Nphet ‘did not communicate Covid models as well as necessary’ to ministers

Weeks later, Ireland had the world’s highest incidence of cases
Nphet ‘did not communicate Covid models as well as necessary’ to ministers

By Cate McCurry, PA

A public health expert has said he did not communicate Covid-19 models “as well as was necessary” to Government ministers, weeks before Ireland had the world’s highest incidence of cases.

Professor Philip Nolan, who was a key member of the advisory group assisting the Government in the battle against Covid-19, made the comments at the University of Limerick on Monday.
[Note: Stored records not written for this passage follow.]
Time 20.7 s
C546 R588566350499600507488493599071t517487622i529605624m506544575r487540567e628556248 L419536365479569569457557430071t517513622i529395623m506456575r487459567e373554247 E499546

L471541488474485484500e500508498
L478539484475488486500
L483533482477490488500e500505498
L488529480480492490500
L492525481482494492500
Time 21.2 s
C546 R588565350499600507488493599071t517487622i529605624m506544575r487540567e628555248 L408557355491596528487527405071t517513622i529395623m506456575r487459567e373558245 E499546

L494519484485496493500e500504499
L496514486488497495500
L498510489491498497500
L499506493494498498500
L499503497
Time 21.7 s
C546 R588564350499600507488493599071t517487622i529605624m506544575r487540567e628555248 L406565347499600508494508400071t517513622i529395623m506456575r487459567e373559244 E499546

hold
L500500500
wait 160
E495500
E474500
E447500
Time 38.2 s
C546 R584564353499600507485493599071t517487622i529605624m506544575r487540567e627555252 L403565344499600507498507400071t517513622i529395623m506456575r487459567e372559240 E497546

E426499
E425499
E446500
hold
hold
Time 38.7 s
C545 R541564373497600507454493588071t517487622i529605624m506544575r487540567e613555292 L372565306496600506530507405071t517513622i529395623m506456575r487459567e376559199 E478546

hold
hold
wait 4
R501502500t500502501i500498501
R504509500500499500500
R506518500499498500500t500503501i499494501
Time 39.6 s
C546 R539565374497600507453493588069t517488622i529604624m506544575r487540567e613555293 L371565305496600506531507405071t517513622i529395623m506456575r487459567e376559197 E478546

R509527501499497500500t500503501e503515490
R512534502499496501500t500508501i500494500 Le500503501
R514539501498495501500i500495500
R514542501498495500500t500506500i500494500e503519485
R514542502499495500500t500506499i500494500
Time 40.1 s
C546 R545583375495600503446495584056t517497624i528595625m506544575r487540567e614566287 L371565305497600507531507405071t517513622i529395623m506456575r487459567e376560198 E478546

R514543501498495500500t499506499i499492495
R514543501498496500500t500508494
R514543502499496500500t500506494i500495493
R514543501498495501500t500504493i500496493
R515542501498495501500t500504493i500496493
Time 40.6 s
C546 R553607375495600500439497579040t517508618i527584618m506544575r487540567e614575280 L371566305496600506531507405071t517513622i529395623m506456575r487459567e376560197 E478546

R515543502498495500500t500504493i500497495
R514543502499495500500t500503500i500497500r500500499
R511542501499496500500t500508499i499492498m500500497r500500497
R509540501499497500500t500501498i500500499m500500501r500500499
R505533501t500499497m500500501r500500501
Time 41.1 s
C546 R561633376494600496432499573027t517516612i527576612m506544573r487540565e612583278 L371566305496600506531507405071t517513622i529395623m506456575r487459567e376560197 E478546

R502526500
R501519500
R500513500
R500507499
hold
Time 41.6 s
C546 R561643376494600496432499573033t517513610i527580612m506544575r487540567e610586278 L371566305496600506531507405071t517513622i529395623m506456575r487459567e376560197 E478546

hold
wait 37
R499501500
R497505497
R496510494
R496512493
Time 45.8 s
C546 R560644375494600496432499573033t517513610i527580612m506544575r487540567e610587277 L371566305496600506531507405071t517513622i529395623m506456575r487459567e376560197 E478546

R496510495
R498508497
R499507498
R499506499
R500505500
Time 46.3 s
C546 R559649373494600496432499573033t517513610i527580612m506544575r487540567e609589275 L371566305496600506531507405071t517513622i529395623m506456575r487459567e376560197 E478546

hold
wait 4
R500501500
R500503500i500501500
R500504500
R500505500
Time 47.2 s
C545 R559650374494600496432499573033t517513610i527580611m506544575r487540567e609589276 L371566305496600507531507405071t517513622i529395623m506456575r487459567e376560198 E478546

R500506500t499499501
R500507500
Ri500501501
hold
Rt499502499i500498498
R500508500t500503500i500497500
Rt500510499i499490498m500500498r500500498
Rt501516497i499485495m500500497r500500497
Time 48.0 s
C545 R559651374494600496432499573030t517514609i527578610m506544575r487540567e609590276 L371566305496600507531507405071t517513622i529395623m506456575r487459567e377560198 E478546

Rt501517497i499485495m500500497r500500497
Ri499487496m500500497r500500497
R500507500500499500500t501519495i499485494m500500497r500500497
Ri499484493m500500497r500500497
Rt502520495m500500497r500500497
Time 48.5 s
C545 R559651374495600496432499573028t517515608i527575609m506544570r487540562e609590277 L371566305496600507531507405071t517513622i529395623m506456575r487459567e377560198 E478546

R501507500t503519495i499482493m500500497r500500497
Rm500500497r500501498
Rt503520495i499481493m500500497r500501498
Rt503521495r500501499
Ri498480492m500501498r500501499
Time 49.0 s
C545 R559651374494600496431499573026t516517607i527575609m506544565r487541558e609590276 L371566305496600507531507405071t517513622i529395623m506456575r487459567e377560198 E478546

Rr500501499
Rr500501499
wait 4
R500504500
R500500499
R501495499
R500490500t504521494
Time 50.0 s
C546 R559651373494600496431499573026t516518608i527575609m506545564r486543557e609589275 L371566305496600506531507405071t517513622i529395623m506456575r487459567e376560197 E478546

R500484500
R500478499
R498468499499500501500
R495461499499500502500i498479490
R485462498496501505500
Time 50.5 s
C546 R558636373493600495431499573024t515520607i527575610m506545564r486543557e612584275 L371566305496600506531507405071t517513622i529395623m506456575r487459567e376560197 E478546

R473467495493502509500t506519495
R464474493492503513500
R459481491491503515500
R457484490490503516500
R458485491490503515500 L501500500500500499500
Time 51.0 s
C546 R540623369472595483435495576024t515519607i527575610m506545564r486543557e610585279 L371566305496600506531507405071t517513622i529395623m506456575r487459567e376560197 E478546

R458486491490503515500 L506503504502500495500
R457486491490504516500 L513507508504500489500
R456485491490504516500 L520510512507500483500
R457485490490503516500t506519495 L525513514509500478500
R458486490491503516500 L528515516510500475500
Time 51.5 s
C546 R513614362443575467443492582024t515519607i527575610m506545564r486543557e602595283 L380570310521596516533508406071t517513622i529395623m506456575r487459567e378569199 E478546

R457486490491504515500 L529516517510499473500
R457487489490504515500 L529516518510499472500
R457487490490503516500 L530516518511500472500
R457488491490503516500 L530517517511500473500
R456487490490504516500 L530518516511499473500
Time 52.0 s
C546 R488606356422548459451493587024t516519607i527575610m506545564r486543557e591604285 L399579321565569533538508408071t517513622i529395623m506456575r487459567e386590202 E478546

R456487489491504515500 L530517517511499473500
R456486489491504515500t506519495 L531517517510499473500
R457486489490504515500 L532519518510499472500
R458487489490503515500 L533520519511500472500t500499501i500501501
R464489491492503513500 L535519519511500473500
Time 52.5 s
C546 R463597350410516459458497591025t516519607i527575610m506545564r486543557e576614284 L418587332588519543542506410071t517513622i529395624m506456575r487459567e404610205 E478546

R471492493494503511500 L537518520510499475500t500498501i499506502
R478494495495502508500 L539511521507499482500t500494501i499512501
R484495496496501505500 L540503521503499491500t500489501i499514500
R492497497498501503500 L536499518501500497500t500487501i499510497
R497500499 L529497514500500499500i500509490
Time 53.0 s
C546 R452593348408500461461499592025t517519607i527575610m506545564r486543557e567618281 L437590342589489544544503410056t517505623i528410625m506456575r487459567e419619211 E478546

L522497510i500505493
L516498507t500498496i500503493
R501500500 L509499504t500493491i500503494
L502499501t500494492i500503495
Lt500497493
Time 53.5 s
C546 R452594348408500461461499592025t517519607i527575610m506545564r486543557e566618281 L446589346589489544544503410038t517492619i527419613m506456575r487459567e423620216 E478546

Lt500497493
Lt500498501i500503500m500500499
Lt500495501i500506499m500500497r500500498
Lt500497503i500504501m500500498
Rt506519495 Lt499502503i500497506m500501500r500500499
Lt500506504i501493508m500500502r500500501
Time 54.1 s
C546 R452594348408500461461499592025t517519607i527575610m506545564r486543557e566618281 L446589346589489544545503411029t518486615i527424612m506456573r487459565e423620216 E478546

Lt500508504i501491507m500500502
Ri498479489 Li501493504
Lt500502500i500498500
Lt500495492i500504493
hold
The former head of the National Public Health Emergency Team (Nphet)'s modelling group said that as health experts, “we need to be better at communicating the range of possibilities and uncertainties”.

In January last year, Ireland’s rate of Covid-19 skyrocketed and was blamed on the lifting of restrictions over the Christmas period and the prevalence of the highly transmissible UK variant of the virus.

The Government, which was heavily criticised at the time, defended its decision to relax restrictions in December 2020, despite advice from Nphet warning against the move.

Prof Nolan, the Science Foundation Ireland director general, gave the keynote address at the event Learning from the Pandemic – the Power of Data in Public Health, taking place as part of UL Research Week.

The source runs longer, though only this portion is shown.